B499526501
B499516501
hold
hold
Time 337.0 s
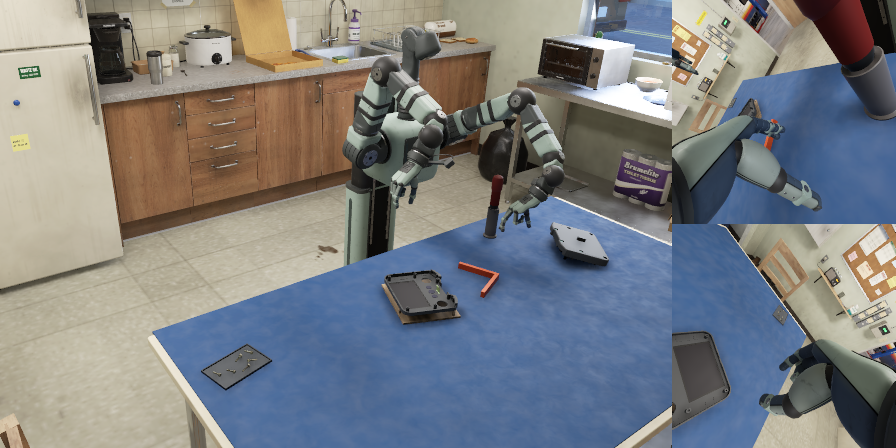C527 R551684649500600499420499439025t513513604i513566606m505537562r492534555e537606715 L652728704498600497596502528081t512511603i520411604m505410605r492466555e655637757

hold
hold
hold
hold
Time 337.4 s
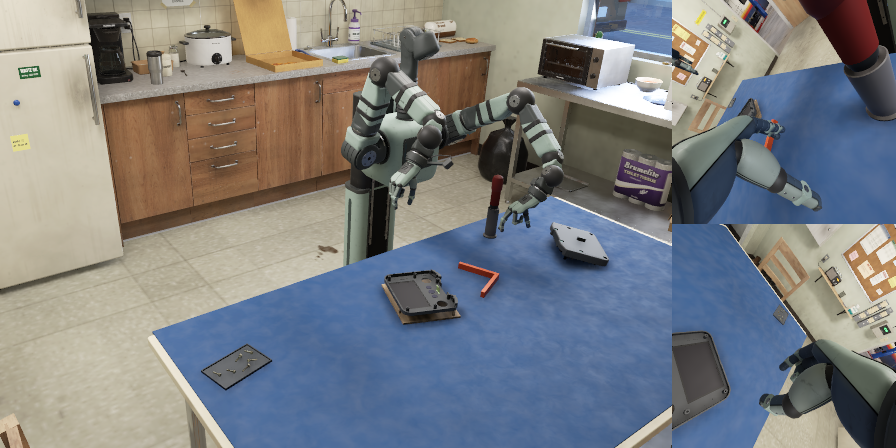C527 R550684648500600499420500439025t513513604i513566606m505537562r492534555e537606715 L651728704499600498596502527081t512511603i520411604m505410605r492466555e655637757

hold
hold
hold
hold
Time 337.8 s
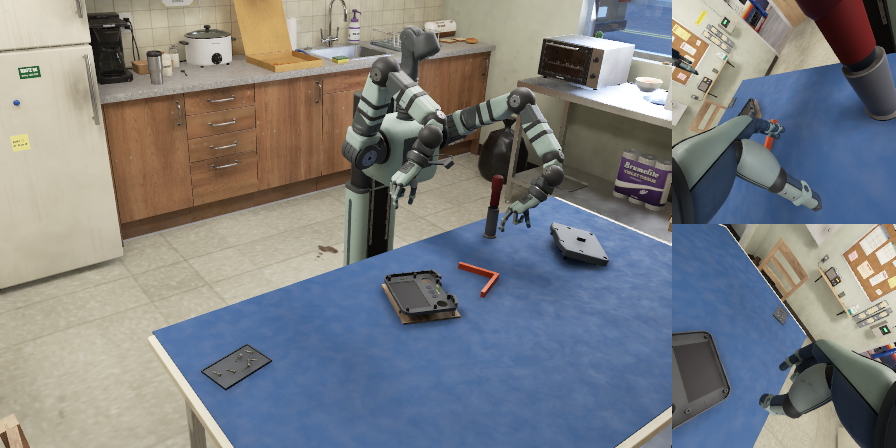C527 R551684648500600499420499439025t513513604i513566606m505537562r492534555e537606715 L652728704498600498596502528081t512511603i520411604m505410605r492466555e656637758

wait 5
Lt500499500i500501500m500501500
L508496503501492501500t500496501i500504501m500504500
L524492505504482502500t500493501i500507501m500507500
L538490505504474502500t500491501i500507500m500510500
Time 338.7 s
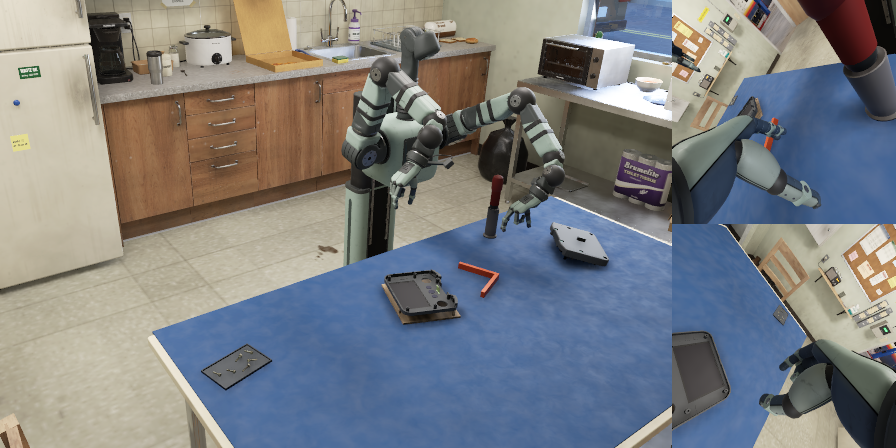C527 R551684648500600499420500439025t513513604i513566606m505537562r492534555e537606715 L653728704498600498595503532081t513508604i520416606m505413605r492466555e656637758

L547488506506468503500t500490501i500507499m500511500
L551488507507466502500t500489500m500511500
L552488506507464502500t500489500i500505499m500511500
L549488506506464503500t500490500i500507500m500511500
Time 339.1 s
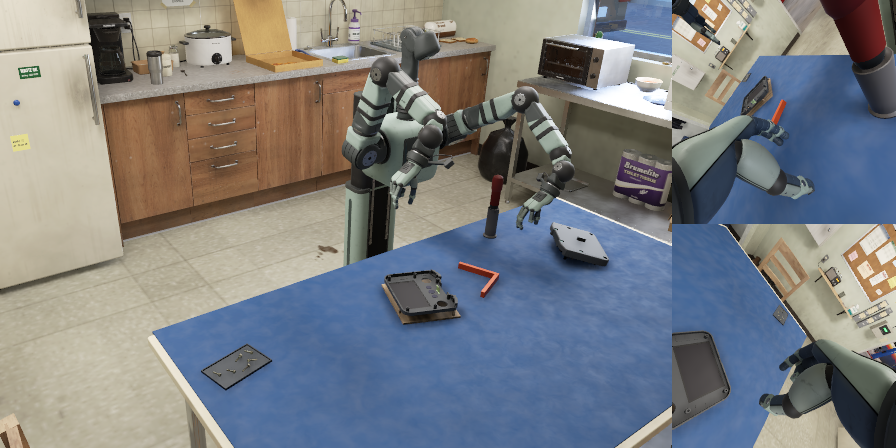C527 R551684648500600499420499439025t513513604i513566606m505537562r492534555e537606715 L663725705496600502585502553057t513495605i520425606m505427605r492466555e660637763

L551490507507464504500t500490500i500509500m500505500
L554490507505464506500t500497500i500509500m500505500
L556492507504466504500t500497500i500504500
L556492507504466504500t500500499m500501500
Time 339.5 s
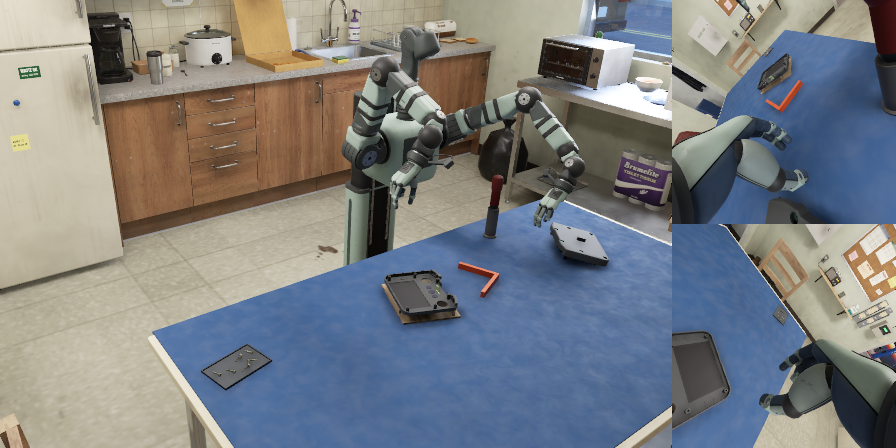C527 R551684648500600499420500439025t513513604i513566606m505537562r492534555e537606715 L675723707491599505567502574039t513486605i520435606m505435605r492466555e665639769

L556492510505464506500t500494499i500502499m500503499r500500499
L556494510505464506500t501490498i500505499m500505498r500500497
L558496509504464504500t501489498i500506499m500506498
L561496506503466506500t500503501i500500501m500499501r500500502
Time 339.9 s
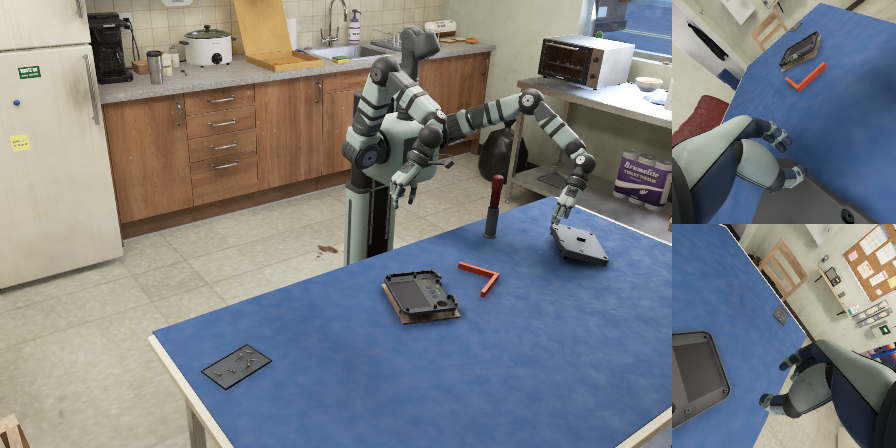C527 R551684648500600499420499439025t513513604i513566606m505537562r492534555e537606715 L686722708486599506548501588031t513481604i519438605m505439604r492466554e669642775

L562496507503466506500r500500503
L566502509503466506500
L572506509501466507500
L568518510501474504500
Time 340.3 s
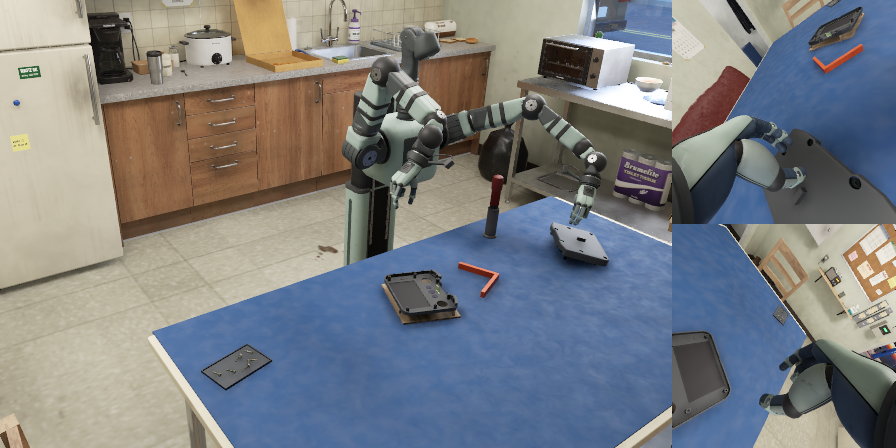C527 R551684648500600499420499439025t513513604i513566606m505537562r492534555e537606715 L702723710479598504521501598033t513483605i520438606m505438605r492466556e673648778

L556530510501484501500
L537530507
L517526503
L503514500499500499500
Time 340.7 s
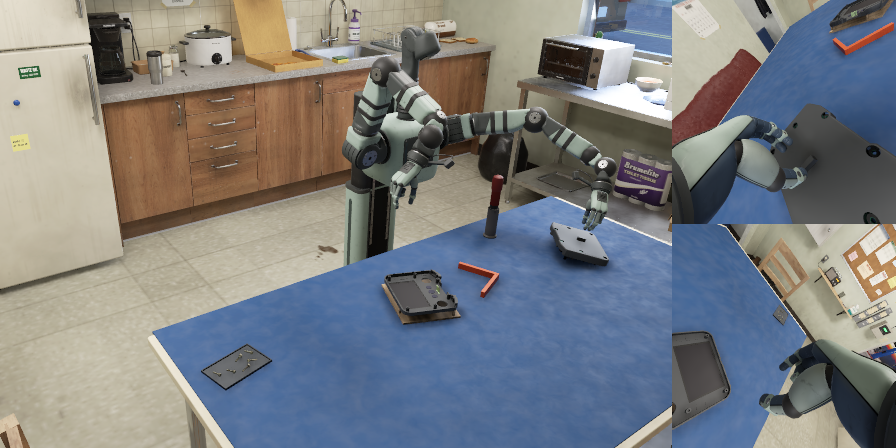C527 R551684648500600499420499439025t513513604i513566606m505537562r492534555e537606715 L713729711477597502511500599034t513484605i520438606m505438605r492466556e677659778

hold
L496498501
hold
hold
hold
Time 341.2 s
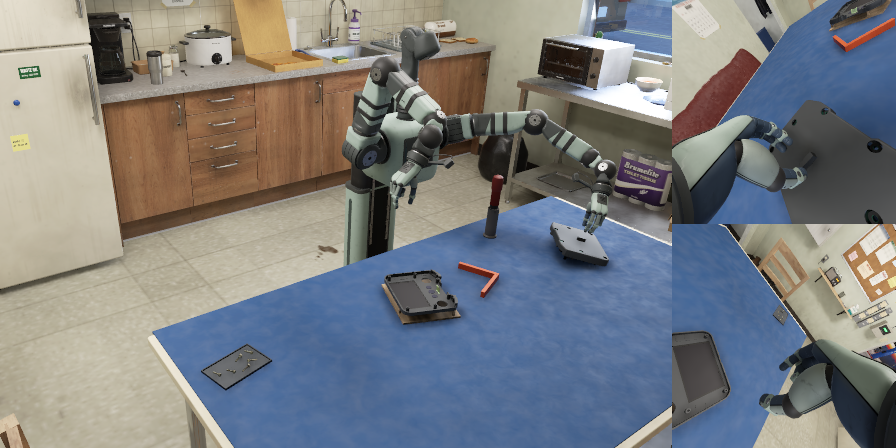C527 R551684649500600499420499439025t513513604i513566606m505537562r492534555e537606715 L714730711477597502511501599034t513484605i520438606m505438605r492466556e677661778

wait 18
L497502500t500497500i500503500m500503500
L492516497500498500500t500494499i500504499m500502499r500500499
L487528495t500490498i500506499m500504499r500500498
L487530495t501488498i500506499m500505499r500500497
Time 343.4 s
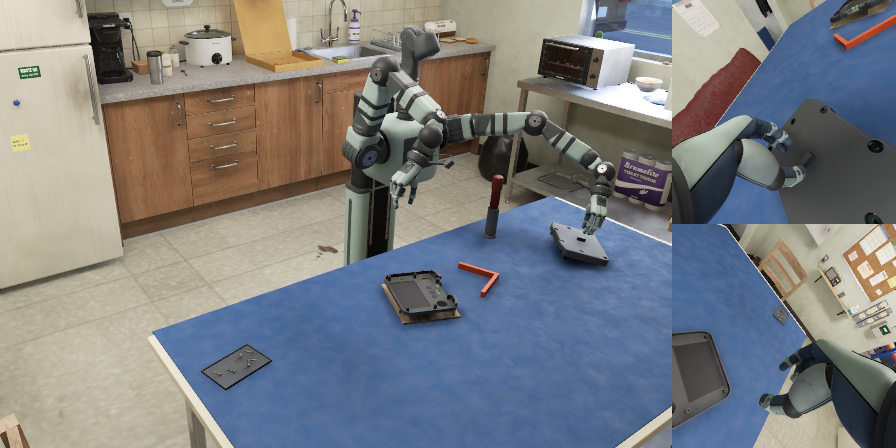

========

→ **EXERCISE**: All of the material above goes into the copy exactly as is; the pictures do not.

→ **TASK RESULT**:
B499526501
B499516501
hold
hold
Time 337.0 s
C527 R551684649500600499420499439025t513513604i513566606m505537562r492534555e537606715 L652728704498600497596502528081t512511603i520411604m505410605r492466555e655637757

hold
hold
hold
hold
Time 337.4 s
C527 R550684648500600499420500439025t513513604i513566606m505537562r492534555e537606715 L651728704499600498596502527081t512511603i520411604m505410605r492466555e655637757

hold
hold
hold
hold
Time 337.8 s
C527 R551684648500600499420499439025t513513604i513566606m505537562r492534555e537606715 L652728704498600498596502528081t512511603i520411604m505410605r492466555e656637758

wait 5
Lt500499500i500501500m500501500
L508496503501492501500t500496501i500504501m500504500
L524492505504482502500t500493501i500507501m500507500
L538490505504474502500t500491501i500507500m500510500
Time 338.7 s
C527 R551684648500600499420500439025t513513604i513566606m505537562r492534555e537606715 L653728704498600498595503532081t513508604i520416606m505413605r492466555e656637758

L547488506506468503500t500490501i500507499m500511500
L551488507507466502500t500489500m500511500
L552488506507464502500t500489500i500505499m500511500
L549488506506464503500t500490500i500507500m500511500
Time 339.1 s
C527 R551684648500600499420499439025t513513604i513566606m505537562r492534555e537606715 L663725705496600502585502553057t513495605i520425606m505427605r492466555e660637763

L551490507507464504500t500490500i500509500m500505500
L554490507505464506500t500497500i500509500m500505500
L556492507504466504500t500497500i500504500
L556492507504466504500t500500499m500501500
Time 339.5 s
C527 R551684648500600499420500439025t513513604i513566606m505537562r492534555e537606715 L675723707491599505567502574039t513486605i520435606m505435605r492466555e665639769

L556492510505464506500t500494499i500502499m500503499r500500499
L556494510505464506500t501490498i500505499m500505498r500500497
L558496509504464504500t501489498i500506499m500506498
L561496506503466506500t500503501i500500501m500499501r500500502
Time 339.9 s
C527 R551684648500600499420499439025t513513604i513566606m505537562r492534555e537606715 L686722708486599506548501588031t513481604i519438605m505439604r492466554e669642775

L562496507503466506500r500500503
L566502509503466506500
L572506509501466507500
L568518510501474504500
Time 340.3 s
C527 R551684648500600499420499439025t513513604i513566606m505537562r492534555e537606715 L702723710479598504521501598033t513483605i520438606m505438605r492466556e673648778

L556530510501484501500
L537530507
L517526503
L503514500499500499500
Time 340.7 s
C527 R551684648500600499420499439025t513513604i513566606m505537562r492534555e537606715 L713729711477597502511500599034t513484605i520438606m505438605r492466556e677659778

hold
L496498501
hold
hold
hold
Time 341.2 s
C527 R551684649500600499420499439025t513513604i513566606m505537562r492534555e537606715 L714730711477597502511501599034t513484605i520438606m505438605r492466556e677661778

wait 18
L497502500t500497500i500503500m500503500
L492516497500498500500t500494499i500504499m500502499r500500499
L487528495t500490498i500506499m500504499r500500498
L487530495t501488498i500506499m500505499r500500497
Time 343.4 s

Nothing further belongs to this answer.